В условиях жаркого климата с обязательным наличием частых дождей и большого количества воды в реках нам встречались удивительные леса. Если обычные халанские деревья имеют наибольшую высоту до двухсот метров с диаметром ствола у основания около десяти метров, то в этих лесах все было по-другому. У всех деревьев на Хале точно такие же, как и на Земле, крона, ствол да корни, но у тех чудесных деревьев, что растут во влажных лесах, имеются две существенные особенности.
Во-первых, все деревья, независимо от вида, к которому они принадлежат, могут вырасти до 800— 900 метров в высоту, причем диаметр ствола у основания составляет метров 20-25. Если бы такое дерево росло отдельно от других, то оно переломилось бы от ветра, именно поэтому такие деревья всегда растут большими лесами, поддерживая друг друга.
Лесные великаны поддерживают друг друга следующим образом. В местах, где ветви разных растений трутся от ветра, соприкасаясь друг с другом, в безветренную погоду образуется мощная соединительная мозоль. Она одновременно принадлежит им обоим, сращивая деревья одно с другим. Клетки мозоли подпитываются обоими исполинами, разделяют внутреннюю среду одного растения от другого, благодаря чему болезнетворным микробам очень трудно проникать с зараженного дерева на здоровое.

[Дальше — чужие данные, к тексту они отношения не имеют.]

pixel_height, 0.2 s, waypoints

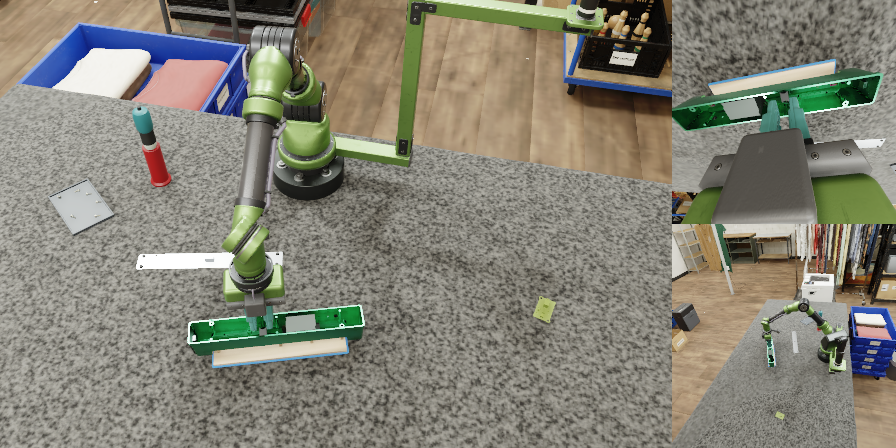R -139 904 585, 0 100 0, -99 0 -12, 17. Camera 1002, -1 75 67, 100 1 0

Ветви, соединенные мозолью, со временем утолщаются, также укрепляется и сама мозоль — и в скором времени эта связь уже может выдерживать огромные нагрузки. Воспринимая усилия от ветра, одно дерево передает его на соседние, а они, в свою очередь, — еще дальше; таким образом, весь лес этих сверхвысоких деревьев представляет собой мощную пространственную конструкцию, которая гораздо прочнее, нежели группа отдельно стоящих деревьев. Каждое дерево имеет сотни мозолей, связывающих его с соседями; получается, что поддерживая друг друга, деревья живут в своеобразном симбиозе: у родственных видов деревьев мозоль является проницаемой для определенных веществ, поэтому отдельные экземпляры как бы срастаются в одно сверхдерево. В некоторых особо благоприятных условиях оно может возноситься вершинами почти всех своих колоссов на высоту до 1200 метров , и это является пределом высоты дерева в Галактике. Такие невероятно высокие леса обычно встречаются в защищенных от ветра межгорных долинах, полностью заполняя их.
В недостаточно прочных местах — в мозолях, в ветвях или же в самом стволе — древесина трескается или ломается, но со временем это место зарастет и будет усилено дополнительными слоями древесных волокон. Точно также зарастают трещины и у земных деревьев; тот же принцип залечивания ран действует и во всех живых существах, отличаясь только способом осуществления.
Вторая особенность таких лесов связана с расположением листьев на исполинских растениях. Только листья нижнего яруса, расположенные на высоте 10— 20 метров образуют сплошной разноцветный ковер — листья расположены плоскостью к падающим лучам солнца (как на Земле). Часть света они улавливают и преобразуют, но большая часть отражается ими обратно. Эти листья имеют слабые черенки, поэтому постоянно дрожат даже на самом слабом ветерке, поэтому свет отражается ими по разным направлениям.
Все же остальные листья дерева расположены ребром к падающим лучам солнца. Листья крепятся к веткам довольно-таки жесткими черенками и на обычном по силе ветру не дрожат, поэтому они хорошо пропускают свет до самого нижнего яруса, а дальше лучи света отражаются от горизонтальных «дрожащих» листьев и по разным направлениям устремляются вверх. Лучи солнца не уходят обратно в космос, а многократно отражаются от вышележащих листьев и также многократно используются. Практически весь световой поток улавливается этим лесом и потребляется на нужды самих растений, поэтому сверху деревья кажутся темными на фоне ярких окружающих лесов и степей. Земные, как и остальные халанские растения, используют очень незначительную часть попадающего на них света, поэтому никогда не достигают таких исключительных размеров.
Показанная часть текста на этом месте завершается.